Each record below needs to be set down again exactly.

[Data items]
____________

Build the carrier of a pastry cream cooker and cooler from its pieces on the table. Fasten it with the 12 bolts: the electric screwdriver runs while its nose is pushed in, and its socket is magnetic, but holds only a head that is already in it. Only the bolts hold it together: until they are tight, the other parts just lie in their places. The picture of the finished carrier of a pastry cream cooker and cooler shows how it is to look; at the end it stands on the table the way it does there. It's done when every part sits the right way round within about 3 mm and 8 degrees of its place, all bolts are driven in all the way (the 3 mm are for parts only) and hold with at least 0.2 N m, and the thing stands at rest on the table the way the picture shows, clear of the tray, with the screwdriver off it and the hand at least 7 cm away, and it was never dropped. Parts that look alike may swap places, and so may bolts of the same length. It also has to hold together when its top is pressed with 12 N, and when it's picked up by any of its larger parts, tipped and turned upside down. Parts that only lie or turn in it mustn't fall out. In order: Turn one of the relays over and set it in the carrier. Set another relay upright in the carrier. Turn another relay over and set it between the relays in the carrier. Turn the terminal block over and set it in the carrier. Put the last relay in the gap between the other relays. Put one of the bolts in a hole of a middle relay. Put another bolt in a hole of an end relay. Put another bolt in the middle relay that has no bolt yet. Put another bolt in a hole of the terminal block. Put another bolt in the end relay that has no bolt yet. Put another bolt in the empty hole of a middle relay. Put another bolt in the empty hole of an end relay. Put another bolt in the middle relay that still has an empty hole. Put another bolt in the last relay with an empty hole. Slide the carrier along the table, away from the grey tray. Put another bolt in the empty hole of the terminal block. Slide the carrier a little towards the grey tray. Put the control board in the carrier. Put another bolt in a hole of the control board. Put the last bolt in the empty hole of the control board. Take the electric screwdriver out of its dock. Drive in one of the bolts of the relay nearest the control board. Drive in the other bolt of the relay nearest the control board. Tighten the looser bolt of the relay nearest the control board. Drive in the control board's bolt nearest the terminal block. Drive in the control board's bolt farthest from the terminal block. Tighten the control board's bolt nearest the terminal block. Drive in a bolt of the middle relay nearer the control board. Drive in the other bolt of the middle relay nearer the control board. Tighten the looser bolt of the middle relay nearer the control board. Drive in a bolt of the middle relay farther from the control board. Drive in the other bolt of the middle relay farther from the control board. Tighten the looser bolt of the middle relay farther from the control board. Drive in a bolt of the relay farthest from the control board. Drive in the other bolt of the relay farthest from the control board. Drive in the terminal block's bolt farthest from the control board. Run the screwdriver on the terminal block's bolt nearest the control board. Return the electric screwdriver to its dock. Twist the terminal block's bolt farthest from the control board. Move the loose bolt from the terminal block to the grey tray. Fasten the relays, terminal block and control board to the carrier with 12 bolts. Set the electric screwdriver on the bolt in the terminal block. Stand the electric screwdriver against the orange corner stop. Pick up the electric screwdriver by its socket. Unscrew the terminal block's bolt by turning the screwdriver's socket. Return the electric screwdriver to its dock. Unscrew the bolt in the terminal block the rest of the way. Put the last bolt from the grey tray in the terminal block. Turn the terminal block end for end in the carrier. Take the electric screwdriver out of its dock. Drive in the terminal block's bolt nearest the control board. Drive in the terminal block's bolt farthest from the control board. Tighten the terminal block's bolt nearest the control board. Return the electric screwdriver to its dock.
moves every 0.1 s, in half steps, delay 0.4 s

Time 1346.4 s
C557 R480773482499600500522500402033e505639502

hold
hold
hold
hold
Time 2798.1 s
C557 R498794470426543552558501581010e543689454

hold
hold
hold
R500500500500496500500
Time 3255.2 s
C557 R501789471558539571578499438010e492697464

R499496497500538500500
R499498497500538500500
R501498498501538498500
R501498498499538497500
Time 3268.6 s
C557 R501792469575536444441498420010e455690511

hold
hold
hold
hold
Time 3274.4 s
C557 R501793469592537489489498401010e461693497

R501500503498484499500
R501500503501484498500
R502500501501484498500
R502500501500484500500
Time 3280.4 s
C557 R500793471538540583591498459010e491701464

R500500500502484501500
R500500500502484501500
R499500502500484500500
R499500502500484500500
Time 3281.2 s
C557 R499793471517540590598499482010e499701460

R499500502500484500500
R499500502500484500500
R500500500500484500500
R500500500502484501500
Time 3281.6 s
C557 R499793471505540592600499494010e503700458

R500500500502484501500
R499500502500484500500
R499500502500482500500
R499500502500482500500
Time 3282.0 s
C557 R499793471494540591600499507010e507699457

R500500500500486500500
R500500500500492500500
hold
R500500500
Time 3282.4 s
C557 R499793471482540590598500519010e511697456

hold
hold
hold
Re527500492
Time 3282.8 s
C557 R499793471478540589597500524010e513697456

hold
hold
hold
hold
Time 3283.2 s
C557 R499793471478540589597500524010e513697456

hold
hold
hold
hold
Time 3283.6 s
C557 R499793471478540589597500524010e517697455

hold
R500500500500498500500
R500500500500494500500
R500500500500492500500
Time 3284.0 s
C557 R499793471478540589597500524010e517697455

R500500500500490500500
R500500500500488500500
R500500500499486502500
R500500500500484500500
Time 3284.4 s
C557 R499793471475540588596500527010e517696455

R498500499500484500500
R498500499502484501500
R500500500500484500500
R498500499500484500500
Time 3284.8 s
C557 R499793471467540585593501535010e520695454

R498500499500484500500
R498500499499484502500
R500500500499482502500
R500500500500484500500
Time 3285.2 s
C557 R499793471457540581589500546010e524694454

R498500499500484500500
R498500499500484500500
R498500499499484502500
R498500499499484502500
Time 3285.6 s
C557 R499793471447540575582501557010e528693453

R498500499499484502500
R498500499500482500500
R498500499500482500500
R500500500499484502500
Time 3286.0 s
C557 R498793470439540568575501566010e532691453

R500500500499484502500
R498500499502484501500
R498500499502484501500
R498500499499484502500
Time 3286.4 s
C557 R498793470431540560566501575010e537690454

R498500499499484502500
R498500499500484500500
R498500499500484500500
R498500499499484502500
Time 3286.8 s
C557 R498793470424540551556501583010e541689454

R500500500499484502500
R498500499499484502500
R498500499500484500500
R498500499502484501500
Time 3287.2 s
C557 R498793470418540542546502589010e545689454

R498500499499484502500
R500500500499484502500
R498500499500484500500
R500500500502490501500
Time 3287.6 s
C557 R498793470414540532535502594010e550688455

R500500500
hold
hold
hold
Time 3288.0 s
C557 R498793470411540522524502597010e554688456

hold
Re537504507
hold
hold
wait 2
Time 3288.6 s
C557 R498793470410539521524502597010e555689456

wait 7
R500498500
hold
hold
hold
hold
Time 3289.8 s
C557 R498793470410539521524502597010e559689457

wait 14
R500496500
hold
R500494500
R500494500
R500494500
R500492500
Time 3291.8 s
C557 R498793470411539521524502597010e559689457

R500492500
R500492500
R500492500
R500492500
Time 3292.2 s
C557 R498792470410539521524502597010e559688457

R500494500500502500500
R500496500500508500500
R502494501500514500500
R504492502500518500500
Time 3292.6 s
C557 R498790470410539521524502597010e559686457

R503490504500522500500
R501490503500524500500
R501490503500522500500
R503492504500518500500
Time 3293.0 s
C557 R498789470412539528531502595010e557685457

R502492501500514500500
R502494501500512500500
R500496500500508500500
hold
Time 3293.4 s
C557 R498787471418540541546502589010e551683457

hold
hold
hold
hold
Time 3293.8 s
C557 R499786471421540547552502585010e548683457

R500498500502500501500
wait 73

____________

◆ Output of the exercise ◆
Build the carrier of a pastry cream cooker and cooler from its pieces on the table. Fasten it with the 12 bolts: the electric screwdriver runs while its nose is pushed in, and its socket is magnetic, but holds only a head that is already in it. Only the bolts hold it together: until they are tight, the other parts just lie in their places. The picture of the finished carrier of a pastry cream cooker and cooler shows how it is to look; at the end it stands on the table the way it does there. It's done when every part sits the right way round within about 3 mm and 8 degrees of its place, all bolts are driven in all the way (the 3 mm are for parts only) and hold with at least 0.2 N m, and the thing stands at rest on the table the way the picture shows, clear of the tray, with the screwdriver off it and the hand at least 7 cm away, and it was never dropped. Parts that look alike may swap places, and so may bolts of the same length. It also has to hold together when its top is pressed with 12 N, and when it's picked up by any of its larger parts, tipped and turned upside down. Parts that only lie or turn in it mustn't fall out. In order: Turn one of the relays over and set it in the carrier. Set another relay upright in the carrier. Turn another relay over and set it between the relays in the carrier. Turn the terminal block over and set it in the carrier. Put the last relay in the gap between the other relays. Put one of the bolts in a hole of a middle relay. Put another bolt in a hole of an end relay. Put another bolt in the middle relay that has no bolt yet. Put another bolt in a hole of the terminal block. Put another bolt in the end relay that has no bolt yet. Put another bolt in the empty hole of a middle relay. Put another bolt in the empty hole of an end relay. Put another bolt in the middle relay that still has an empty hole. Put another bolt in the last relay with an empty hole. Slide the carrier along the table, away from the grey tray. Put another bolt in the empty hole of the terminal block. Slide the carrier a little towards the grey tray. Put the control board in the carrier. Put another bolt in a hole of the control board. Put the last bolt in the empty hole of the control board. Take the electric screwdriver out of its dock. Drive in one of the bolts of the relay nearest the control board. Drive in the other bolt of the relay nearest the control board. Tighten the looser bolt of the relay nearest the control board. Drive in the control board's bolt nearest the terminal block. Drive in the control board's bolt farthest from the terminal block. Tighten the control board's bolt nearest the terminal block. Drive in a bolt of the middle relay nearer the control board. Drive in the other bolt of the middle relay nearer the control board. Tighten the looser bolt of the middle relay nearer the control board. Drive in a bolt of the middle relay farther from the control board. Drive in the other bolt of the middle relay farther from the control board. Tighten the looser bolt of the middle relay farther from the control board. Drive in a bolt of the relay farthest from the control board. Drive in the other bolt of the relay farthest from the control board. Drive in the terminal block's bolt farthest from the control board. Run the screwdriver on the terminal block's bolt nearest the control board. Return the electric screwdriver to its dock. Twist the terminal block's bolt farthest from the control board. Move the loose bolt from the terminal block to the grey tray. Fasten the relays, terminal block and control board to the carrier with 12 bolts. Set the electric screwdriver on the bolt in the terminal block. Stand the electric screwdriver against the orange corner stop. Pick up the electric screwdriver by its socket. Unscrew the terminal block's bolt by turning the screwdriver's socket. Return the electric screwdriver to its dock. Unscrew the bolt in the terminal block the rest of the way. Put the last bolt from the grey tray in the terminal block. Turn the terminal block end for end in the carrier. Take the electric screwdriver out of its dock. Drive in the terminal block's bolt nearest the control board. Drive in the terminal block's bolt farthest from the control board. Tighten the terminal block's bolt nearest the control board. Return the electric screwdriver to its dock.
moves every 0.1 s, in half steps, delay 0.4 s

Time 1346.4 s
C557 R480773482499600500522500402033e505639502

hold
hold
hold
hold
Time 2798.1 s
C557 R498794470426543552558501581010e543689454

hold
hold
hold
R500500500500496500500
Time 3255.2 s
C557 R501789471558539571578499438010e492697464

R499496497500538500500
R499498497500538500500
R501498498501538498500
R501498498499538497500
Time 3268.6 s
C557 R501792469575536444441498420010e455690511

hold
hold
hold
hold
Time 3274.4 s
C557 R501793469592537489489498401010e461693497

R501500503498484499500
R501500503501484498500
R502500501501484498500
R502500501500484500500
Time 3280.4 s
C557 R500793471538540583591498459010e491701464

R500500500502484501500
R500500500502484501500
R499500502500484500500
R499500502500484500500
Time 3281.2 s
C557 R499793471517540590598499482010e499701460

R499500502500484500500
R499500502500484500500
R500500500500484500500
R500500500502484501500
Time 3281.6 s
C557 R499793471505540592600499494010e503700458

R500500500502484501500
R499500502500484500500
R499500502500482500500
R499500502500482500500
Time 3282.0 s
C557 R499793471494540591600499507010e507699457

R500500500500486500500
R500500500500492500500
hold
R500500500
Time 3282.4 s
C557 R499793471482540590598500519010e511697456

hold
hold
hold
Re527500492
Time 3282.8 s
C557 R499793471478540589597500524010e513697456

hold
hold
hold
hold
Time 3283.2 s
C557 R499793471478540589597500524010e513697456

hold
hold
hold
hold
Time 3283.6 s
C557 R499793471478540589597500524010e517697455

hold
R500500500500498500500
R500500500500494500500
R500500500500492500500
Time 3284.0 s
C557 R499793471478540589597500524010e517697455

R500500500500490500500
R500500500500488500500
R500500500499486502500
R500500500500484500500
Time 3284.4 s
C557 R499793471475540588596500527010e517696455

R498500499500484500500
R498500499502484501500
R500500500500484500500
R498500499500484500500
Time 3284.8 s
C557 R499793471467540585593501535010e520695454

R498500499500484500500
R498500499499484502500
R500500500499482502500
R500500500500484500500
Time 3285.2 s
C557 R499793471457540581589500546010e524694454

R498500499500484500500
R498500499500484500500
R498500499499484502500
R498500499499484502500
Time 3285.6 s
C557 R499793471447540575582501557010e528693453

R498500499499484502500
R498500499500482500500
R498500499500482500500
R500500500499484502500
Time 3286.0 s
C557 R498793470439540568575501566010e532691453

R500500500499484502500
R498500499502484501500
R498500499502484501500
R498500499499484502500
Time 3286.4 s
C557 R498793470431540560566501575010e537690454

R498500499499484502500
R498500499500484500500
R498500499500484500500
R498500499499484502500
Time 3286.8 s
C557 R498793470424540551556501583010e541689454

R500500500499484502500
R498500499499484502500
R498500499500484500500
R498500499502484501500
Time 3287.2 s
C557 R498793470418540542546502589010e545689454

R498500499499484502500
R500500500499484502500
R498500499500484500500
R500500500502490501500
Time 3287.6 s
C557 R498793470414540532535502594010e550688455

R500500500
hold
hold
hold
Time 3288.0 s
C557 R498793470411540522524502597010e554688456

hold
Re537504507
hold
hold
wait 2
Time 3288.6 s
C557 R498793470410539521524502597010e555689456

wait 7
R500498500
hold
hold
hold
hold
Time 3289.8 s
C557 R498793470410539521524502597010e559689457

wait 14
R500496500
hold
R500494500
R500494500
R500494500
R500492500
Time 3291.8 s
C557 R498793470411539521524502597010e559689457

R500492500
R500492500
R500492500
R500492500
Time 3292.2 s
C557 R498792470410539521524502597010e559688457

R500494500500502500500
R500496500500508500500
R502494501500514500500
R504492502500518500500
Time 3292.6 s
C557 R498790470410539521524502597010e559686457

R503490504500522500500
R501490503500524500500
R501490503500522500500
R503492504500518500500
Time 3293.0 s
C557 R498789470412539528531502595010e557685457

R502492501500514500500
R502494501500512500500
R500496500500508500500
hold
Time 3293.4 s
C557 R498787471418540541546502589010e551683457

hold
hold
hold
hold
Time 3293.8 s
C557 R499786471421540547552502585010e548683457

R500498500502500501500
wait 73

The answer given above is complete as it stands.